PARIS: L’intervention militaire française au Mali entre dans sa neuvième année. L’opération Serval a été lancée par François Hollande en janvier 2013, pour «arrêter la progression de colonnes djihadistes» au nord du pays. Rebaptisée Barkhane en 2014, elle mobilise désormais quelques 5 000 militaires français dans la bande sahélo-saharienne. La récente multiplication des actes terroristes et rebelles au Mali, au Niger voire au Burkina Faso, fait de plus en plus craindre un enlisement français au Sahel.  

Ni l’expérience du G5 Sahel (Burkina Faso, Mali, Mauritanie, Niger et Tchad), ni le soutien européen timide qui a permis l’implication de forces spéciales, ni le soutien logistique américain, ne semblent être suffisants pour stabiliser cette zone agitée. Le décideur français est placé devant un dilemme cornélien: évacuer les forces françaises ou augmenter leur présence sur place. Face à l’absence de solutions satisfaisantes se profilant à l’horizon, la France devrait manœuvrer pour adapter ses réponses à la situation malienne qui évolue sur le terrain et faire face à l’effervescence djihadiste au Sahel.  
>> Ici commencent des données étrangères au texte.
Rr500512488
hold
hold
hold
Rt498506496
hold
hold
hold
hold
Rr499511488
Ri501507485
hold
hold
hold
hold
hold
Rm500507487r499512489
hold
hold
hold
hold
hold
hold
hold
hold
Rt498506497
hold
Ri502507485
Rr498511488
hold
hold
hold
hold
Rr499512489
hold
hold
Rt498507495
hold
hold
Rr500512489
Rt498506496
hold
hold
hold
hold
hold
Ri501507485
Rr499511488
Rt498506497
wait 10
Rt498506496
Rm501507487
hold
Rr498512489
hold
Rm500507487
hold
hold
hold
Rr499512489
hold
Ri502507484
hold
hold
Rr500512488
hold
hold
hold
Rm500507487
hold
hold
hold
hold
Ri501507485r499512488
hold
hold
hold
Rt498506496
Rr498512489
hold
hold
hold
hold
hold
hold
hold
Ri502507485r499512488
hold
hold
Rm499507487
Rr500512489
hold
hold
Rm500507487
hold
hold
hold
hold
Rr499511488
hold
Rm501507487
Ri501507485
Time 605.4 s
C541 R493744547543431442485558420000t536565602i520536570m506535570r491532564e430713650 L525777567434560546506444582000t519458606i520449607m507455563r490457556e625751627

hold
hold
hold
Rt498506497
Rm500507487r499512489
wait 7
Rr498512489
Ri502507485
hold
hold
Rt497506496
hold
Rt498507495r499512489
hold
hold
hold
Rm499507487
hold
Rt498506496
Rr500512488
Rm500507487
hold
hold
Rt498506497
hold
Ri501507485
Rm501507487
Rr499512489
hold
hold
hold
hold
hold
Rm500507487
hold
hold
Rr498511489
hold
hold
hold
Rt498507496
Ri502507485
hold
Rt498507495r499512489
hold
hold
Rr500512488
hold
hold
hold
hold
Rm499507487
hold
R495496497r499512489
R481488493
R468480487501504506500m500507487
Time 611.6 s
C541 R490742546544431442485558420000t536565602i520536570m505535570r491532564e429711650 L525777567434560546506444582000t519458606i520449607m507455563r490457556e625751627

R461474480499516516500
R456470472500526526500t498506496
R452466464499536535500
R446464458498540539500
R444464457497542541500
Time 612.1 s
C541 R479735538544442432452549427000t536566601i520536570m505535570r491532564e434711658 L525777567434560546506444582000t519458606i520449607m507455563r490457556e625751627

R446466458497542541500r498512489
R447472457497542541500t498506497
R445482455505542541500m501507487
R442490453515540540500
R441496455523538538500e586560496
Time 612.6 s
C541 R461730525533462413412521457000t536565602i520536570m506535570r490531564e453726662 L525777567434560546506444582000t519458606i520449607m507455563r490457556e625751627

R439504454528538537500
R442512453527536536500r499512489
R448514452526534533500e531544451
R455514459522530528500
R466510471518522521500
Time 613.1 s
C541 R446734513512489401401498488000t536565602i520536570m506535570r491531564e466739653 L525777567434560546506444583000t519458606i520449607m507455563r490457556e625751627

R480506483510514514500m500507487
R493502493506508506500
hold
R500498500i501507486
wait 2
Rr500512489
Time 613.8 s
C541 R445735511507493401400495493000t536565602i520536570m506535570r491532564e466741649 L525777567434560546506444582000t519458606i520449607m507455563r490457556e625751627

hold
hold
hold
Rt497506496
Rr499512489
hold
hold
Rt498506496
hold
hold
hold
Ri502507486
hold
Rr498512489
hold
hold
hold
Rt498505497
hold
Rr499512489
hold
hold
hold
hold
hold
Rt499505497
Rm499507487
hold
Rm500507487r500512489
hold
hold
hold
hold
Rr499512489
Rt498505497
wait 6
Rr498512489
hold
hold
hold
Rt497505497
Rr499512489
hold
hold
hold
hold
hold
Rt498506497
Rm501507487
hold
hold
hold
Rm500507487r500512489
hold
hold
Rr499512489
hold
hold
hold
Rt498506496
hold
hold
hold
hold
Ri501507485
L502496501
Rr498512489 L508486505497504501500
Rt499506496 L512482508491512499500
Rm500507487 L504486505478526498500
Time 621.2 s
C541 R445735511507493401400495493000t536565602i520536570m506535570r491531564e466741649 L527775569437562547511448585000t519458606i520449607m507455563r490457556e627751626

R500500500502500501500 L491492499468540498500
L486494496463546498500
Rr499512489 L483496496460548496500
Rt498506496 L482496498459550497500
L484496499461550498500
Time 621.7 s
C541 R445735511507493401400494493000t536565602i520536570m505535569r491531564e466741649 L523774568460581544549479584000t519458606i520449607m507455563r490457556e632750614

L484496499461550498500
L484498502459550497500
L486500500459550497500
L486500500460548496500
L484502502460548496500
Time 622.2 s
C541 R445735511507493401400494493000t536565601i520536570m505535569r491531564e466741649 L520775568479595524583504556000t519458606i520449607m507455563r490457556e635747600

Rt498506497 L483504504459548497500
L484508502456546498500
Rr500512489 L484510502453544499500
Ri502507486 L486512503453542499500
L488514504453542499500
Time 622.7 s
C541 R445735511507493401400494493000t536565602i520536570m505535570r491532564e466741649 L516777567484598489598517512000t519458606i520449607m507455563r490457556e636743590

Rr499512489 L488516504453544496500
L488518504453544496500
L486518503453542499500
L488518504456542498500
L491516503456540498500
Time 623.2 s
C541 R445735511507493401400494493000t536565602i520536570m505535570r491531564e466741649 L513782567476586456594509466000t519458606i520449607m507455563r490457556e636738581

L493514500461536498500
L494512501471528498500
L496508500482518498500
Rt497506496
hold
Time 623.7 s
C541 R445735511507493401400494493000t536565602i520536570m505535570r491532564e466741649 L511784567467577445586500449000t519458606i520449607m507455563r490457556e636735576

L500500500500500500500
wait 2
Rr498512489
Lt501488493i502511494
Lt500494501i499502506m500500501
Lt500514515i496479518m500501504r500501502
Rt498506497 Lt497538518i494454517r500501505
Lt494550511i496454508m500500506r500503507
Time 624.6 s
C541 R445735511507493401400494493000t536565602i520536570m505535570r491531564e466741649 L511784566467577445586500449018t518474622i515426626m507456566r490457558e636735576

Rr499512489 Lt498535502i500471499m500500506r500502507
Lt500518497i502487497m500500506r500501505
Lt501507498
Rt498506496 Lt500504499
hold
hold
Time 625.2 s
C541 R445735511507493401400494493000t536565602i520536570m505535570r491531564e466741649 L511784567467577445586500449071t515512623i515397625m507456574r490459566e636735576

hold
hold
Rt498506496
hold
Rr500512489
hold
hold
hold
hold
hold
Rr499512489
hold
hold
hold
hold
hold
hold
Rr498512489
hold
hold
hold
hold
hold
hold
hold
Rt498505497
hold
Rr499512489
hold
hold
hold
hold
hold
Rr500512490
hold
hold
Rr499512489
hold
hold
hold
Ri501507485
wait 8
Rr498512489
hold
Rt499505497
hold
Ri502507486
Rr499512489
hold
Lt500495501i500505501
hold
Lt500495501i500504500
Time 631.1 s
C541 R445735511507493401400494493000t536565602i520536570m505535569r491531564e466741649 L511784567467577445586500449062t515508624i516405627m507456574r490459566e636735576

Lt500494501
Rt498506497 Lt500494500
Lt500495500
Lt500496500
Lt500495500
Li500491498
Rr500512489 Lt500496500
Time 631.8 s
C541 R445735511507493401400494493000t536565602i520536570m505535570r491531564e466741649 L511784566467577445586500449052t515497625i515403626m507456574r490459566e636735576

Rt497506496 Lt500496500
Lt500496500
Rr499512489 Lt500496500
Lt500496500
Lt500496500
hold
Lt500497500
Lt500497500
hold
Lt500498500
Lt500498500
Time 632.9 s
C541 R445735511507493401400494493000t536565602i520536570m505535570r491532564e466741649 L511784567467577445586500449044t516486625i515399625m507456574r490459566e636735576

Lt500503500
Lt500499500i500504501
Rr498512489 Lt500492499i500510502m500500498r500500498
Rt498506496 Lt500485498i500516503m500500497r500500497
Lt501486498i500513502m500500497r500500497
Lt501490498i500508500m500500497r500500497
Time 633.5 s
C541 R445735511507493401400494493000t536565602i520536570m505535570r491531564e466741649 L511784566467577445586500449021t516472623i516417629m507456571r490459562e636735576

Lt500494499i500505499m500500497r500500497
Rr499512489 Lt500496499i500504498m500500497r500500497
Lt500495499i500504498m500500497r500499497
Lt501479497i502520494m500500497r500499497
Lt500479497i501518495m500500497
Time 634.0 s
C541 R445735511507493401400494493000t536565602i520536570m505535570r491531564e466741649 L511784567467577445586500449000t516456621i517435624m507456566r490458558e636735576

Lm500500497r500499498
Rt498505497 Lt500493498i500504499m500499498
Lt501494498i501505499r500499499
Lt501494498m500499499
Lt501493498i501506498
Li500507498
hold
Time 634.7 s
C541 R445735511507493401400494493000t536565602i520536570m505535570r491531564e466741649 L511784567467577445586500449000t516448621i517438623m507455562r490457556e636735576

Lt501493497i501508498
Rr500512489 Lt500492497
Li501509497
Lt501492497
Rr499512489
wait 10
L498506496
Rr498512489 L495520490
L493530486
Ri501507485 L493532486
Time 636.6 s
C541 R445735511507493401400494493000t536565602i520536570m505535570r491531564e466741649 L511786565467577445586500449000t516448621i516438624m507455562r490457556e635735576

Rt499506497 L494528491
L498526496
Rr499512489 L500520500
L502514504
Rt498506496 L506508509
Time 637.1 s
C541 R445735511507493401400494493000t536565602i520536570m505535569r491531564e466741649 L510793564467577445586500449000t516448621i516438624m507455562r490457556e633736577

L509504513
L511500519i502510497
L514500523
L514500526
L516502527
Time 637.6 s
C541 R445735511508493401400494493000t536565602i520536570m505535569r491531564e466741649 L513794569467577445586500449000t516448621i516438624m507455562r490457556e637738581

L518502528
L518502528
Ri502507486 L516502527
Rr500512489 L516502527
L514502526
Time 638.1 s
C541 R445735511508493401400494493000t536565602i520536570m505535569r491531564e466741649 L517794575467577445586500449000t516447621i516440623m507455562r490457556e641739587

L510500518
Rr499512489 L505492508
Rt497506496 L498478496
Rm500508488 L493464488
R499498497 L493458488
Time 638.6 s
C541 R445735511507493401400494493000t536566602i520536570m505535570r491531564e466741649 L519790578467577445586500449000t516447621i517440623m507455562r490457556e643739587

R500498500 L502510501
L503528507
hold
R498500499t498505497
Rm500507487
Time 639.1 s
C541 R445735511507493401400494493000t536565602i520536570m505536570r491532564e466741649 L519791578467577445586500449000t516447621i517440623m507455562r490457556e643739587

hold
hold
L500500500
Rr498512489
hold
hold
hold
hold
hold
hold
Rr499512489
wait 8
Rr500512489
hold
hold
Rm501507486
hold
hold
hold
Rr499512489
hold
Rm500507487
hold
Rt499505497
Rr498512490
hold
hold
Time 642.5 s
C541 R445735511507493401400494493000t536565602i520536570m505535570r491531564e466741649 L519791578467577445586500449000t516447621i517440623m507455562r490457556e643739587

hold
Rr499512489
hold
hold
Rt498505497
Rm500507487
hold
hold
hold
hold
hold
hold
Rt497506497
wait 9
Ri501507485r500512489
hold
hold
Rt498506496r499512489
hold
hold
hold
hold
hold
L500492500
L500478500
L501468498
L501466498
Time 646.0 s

Le Sahel, un nouveau foyer terroriste  

Ces derniers mois, la bande sahélo-saharienne connaît une recrudescence d’activité des groupes terroristes. En 2020, l'armée française a porté de sérieux coups aux groupes djihadistes: l'émir d'Al-Qaïda au Maghreb islamique (AQMI), Abdelmalek Droukdel, a été abattu en juin, suivi de Bah Ag Moussa, le chef du Groupe de soutien à l'islam et aux musulmans (GSIM, également affilié à Al-Qaïda), en novembre.  

Face aux djihadistes et aux rebelles, la supériorité tactique française n’est pas à même d’assurer une stabilisation durable. Une solution politique s’impose pour que la mission française n’échoue pas.

Mais la présence de groupes rebelles locaux (sensibilités Touareg ou peuls) et la complémentarité entre Al-Qaïda et l’État islamique (Daech) compliquent l’équation. «L'expansion des filiales de l'État islamique en Afrique subsaharienne a conduit à une montée en flèche du terrorisme dans de nombreux pays de la région», affirme le Global Terrorism Index (publié en novembre 2020). «Sept des dix pays ayant connu la plus forte augmentation du terrorisme se trouvent en Afrique subsaharienne: le Burkina Faso, le Mozambique, la RDC,  le Mali, le Niger, le Cameroun et l’Éthiopie», poursuit le rapport. On remarque bien que le Sahel bascule dans une situation insurrectionnelle, malgré une vie politique dynamique du Mali au Burkina Faso. 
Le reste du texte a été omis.